HNW mengatakan usaha untuk membantu Gaza dengan segera membangun kembali Gaza semakin mendesak karena musim dingin yang sudah memasuki Gaza disertai cuaca buruk, seperti hujan lebat dan badai, sehingga akses bantuan kemanusiaan harusnya dibuka seluas-luasnya, dan tidak malah terus dihalangi oleh Israel. “Sikap Israel yang masih menghalangi bantuan kemanusiaan untuk masuk ke Gaza jelas bertentangan dengan sejumlah Resolusi PBB dan perjanjian perdamaian di Syarm Syaikh.

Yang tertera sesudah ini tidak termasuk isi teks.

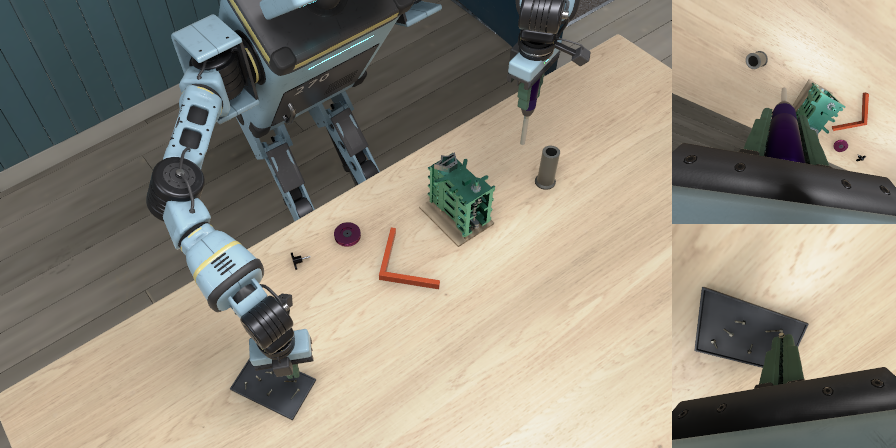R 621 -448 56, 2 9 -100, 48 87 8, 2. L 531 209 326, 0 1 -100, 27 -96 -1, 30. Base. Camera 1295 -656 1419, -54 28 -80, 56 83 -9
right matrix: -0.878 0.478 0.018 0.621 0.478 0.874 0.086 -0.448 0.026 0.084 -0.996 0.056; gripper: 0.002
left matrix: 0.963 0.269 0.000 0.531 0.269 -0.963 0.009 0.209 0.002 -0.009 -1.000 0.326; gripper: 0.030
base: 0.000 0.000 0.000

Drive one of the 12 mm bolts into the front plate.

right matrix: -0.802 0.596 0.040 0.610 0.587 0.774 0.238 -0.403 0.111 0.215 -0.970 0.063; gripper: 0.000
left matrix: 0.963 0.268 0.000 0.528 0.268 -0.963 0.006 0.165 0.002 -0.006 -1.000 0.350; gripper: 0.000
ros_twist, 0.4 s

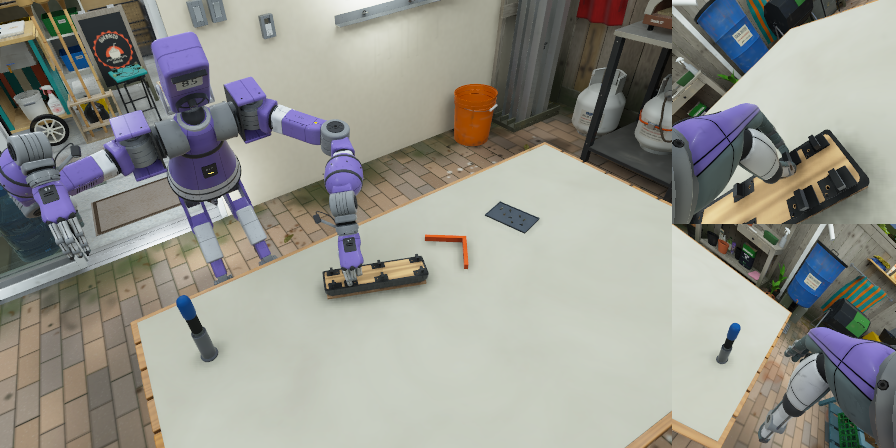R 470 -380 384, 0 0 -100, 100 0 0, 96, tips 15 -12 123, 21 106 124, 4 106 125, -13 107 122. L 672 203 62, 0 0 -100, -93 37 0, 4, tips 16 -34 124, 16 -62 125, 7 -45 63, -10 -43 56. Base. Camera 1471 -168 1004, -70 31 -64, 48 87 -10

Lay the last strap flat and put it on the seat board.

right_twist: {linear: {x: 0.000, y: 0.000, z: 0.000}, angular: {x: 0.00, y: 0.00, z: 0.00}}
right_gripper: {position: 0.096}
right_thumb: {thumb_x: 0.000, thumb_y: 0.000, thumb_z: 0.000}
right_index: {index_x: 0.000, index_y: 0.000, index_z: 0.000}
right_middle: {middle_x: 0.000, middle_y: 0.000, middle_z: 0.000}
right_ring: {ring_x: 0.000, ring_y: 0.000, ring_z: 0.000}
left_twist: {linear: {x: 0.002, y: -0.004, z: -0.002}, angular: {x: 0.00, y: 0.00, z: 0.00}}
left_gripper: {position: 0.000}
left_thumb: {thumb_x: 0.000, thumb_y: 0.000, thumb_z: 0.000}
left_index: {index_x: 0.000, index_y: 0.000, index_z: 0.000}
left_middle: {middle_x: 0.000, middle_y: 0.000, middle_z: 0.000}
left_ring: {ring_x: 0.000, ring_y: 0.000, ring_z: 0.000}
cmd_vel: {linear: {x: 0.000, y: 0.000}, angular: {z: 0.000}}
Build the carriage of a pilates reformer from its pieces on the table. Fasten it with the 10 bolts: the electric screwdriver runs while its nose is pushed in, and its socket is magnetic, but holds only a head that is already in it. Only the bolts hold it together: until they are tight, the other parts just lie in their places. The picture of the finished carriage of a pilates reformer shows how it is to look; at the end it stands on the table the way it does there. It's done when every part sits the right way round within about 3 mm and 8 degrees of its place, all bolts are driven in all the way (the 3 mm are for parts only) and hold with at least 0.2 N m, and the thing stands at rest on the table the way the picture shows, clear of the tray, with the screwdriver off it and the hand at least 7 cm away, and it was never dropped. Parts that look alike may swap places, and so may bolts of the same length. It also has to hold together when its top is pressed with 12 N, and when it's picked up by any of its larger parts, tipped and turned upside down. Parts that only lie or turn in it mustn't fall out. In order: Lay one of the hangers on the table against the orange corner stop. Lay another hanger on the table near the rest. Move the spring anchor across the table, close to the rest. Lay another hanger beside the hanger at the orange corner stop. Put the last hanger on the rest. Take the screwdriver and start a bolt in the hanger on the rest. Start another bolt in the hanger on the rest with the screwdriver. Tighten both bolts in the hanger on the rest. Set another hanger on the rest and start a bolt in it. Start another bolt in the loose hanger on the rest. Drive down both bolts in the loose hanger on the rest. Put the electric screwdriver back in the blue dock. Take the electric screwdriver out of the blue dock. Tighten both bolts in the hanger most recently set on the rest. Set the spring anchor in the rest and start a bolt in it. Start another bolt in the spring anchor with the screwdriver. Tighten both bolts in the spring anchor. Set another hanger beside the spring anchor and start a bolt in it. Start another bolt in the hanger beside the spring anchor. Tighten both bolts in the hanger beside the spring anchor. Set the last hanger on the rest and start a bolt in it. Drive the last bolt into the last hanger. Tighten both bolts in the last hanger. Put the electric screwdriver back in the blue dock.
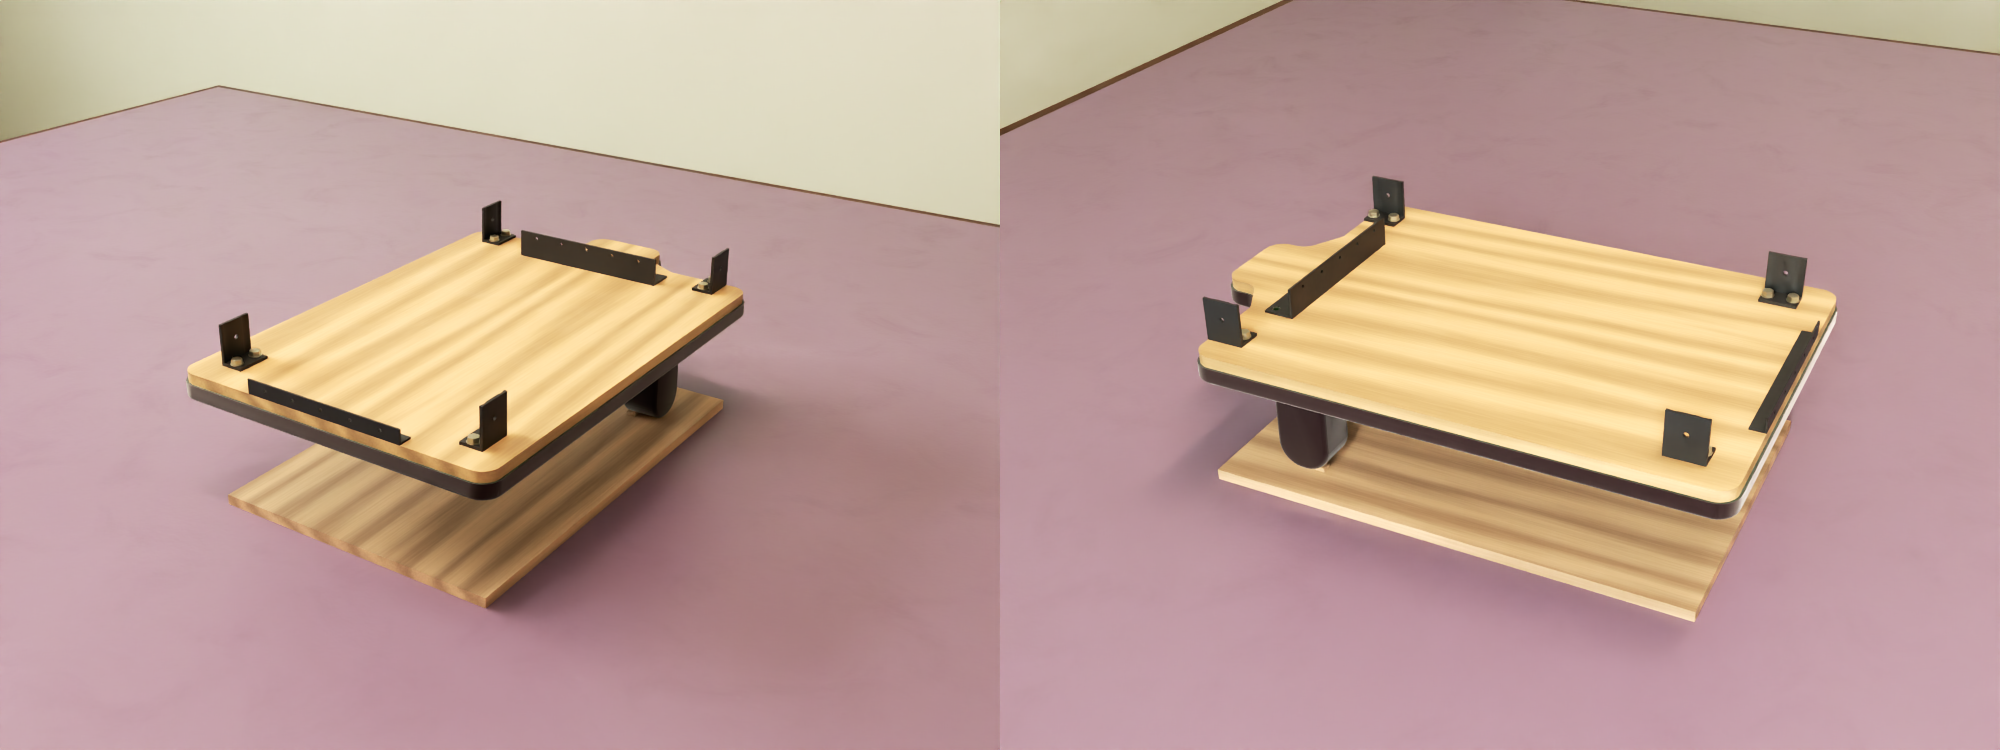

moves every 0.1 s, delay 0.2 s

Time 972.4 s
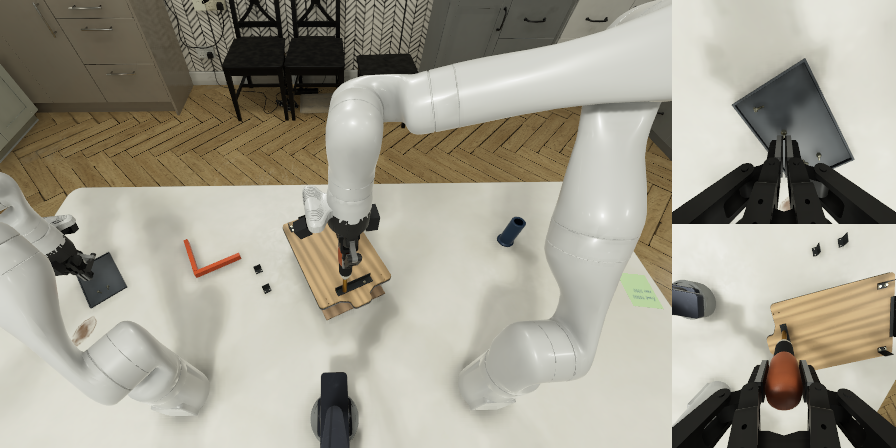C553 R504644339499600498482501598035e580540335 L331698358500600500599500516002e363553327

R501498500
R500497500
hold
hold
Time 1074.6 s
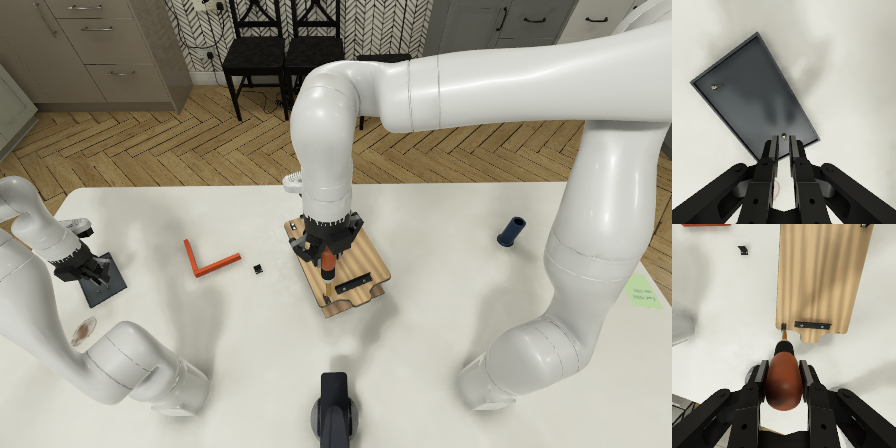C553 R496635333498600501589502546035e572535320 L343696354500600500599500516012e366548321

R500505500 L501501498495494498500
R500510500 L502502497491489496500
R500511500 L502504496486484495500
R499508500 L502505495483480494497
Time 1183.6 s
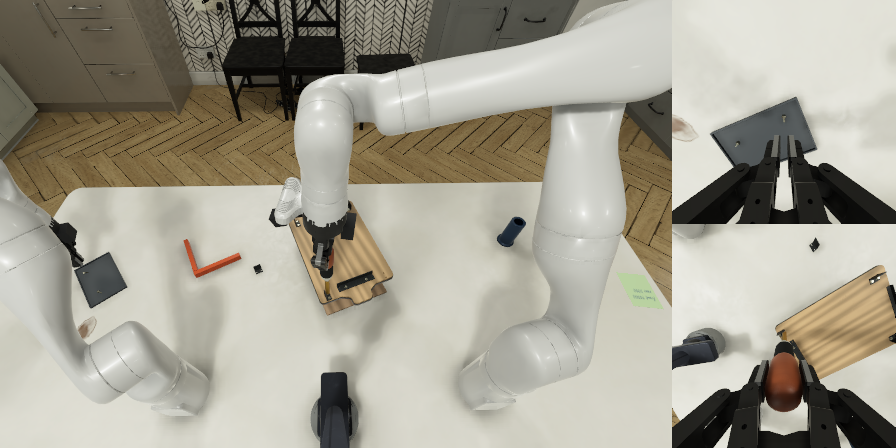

Dan bila ini terus berlanjut, semakin membuktikan kejahatan kemanusiaan dan berbagai praktek genosida yang dilakukan Israel terhadap rakyat Gaza, Palestina masih terus berlanjut dan makin banyak memakan korban,” ujarnya.

Lebih lanjut, HNW berharap agar Menlu atau Pimpinan dari Delapan Negara Arab – Islam itu segera berdiskusi dan lebih serius mendesak Presiden Amerika Serikat Donald Trump yang telah menginisiasi perjanjian perdamaian tersebut agar segera ditegakkan dan pelanggaran-pelanggaran Israel agar segera dihentikan. “Amerika Serikat perlu juga memastikan Resolusi Dewan Keamanan PBB 2803 dan Rencana Komprehensif Presiden Trump untuk mengakhiri perang di Gaza, serta menjamin kehidupan yang bermartabat hingga penentuan nasib sendiri bangsa Palestina bisa terlaksana,” ujarnya.

“Ini semakin penting, mengingat Presiden Trump berusaha membangun citra diri dan ingin memiliki legacy sebagai inisiator perdamaian atau mengakhiri perang,” tambahnya.

Selain itu, HNW juga mendukung penuh Menlu Indonesia bersama negara-negara Arab-Islam tersebut untuk terus mendorong peran Perserikatan Bangsa – Bangsa (PBB) dalam memastikan perjanjian perdamaian bisa berjalan dengan baik dengan dibukanya akses luas bantuan kemanusiaan terhadap rakyat Gaza, serta dimulainya dan ditingkatkannya pemulihan pembangunan kembali Gaza. “PBB juga perlu didorong untuk segera menyelenggarakan Sidang Umum untuk menyatakan bahwa tindakan ilegal Israel yang menghalangi bantuan kemanusiaan, untuk segera dihentikan, dan agar perbatasan Rafah agar benar-benar dibuka untuk menyelamatkan kemanusiaan, peradaban dan hukum internasional,” ujarnya.

HNW mengatakan langkah Menlu Indonesia untuk ikut serta memastikan bantuan kemanusiaan ini sejalan dengan harapan masyarakat Indonesia. “Majelis Ulama Indonesia juga sudah bersuara keras dan mengecam atas terhalangnya akses bantuan kemanusiaan ke Gaza oleh Israel, apalagi ketika Israel memutuskan melarang beroperasinya 37 lembaga kemanusiaan di Gaza, yang makin berdampak negatif terhadap warga Gaza, dan makin menampakkan wajah bengis zionis Israel yang terus mempraktekkan genosida terhadap warga Gaza. Sikap Majelis Ulama Indonesia ini tidak hanya perlu didengarkan, tetapi harus didukung dan dilaksanakan dalam konteks politik luar negeri Indonesia,” ujarnya.

“Kita, sebagai bangsa Indonesia, juga akan terus berkomitmen untuk terus mengawal dan membantu segala proses pemulihan tersebut, hingga Gaza, Palestina dibangun kembali, dan bahkan hingga mereka mendapatkan haknya untuk menentukan nasib sendiri untuk mencapai kemerdekaan negara Palestina yang selama ini dicita-citakan, dan bahkan sudah didukung oleh lebih dari 156 negara Anggota PBB,” pungkasnya.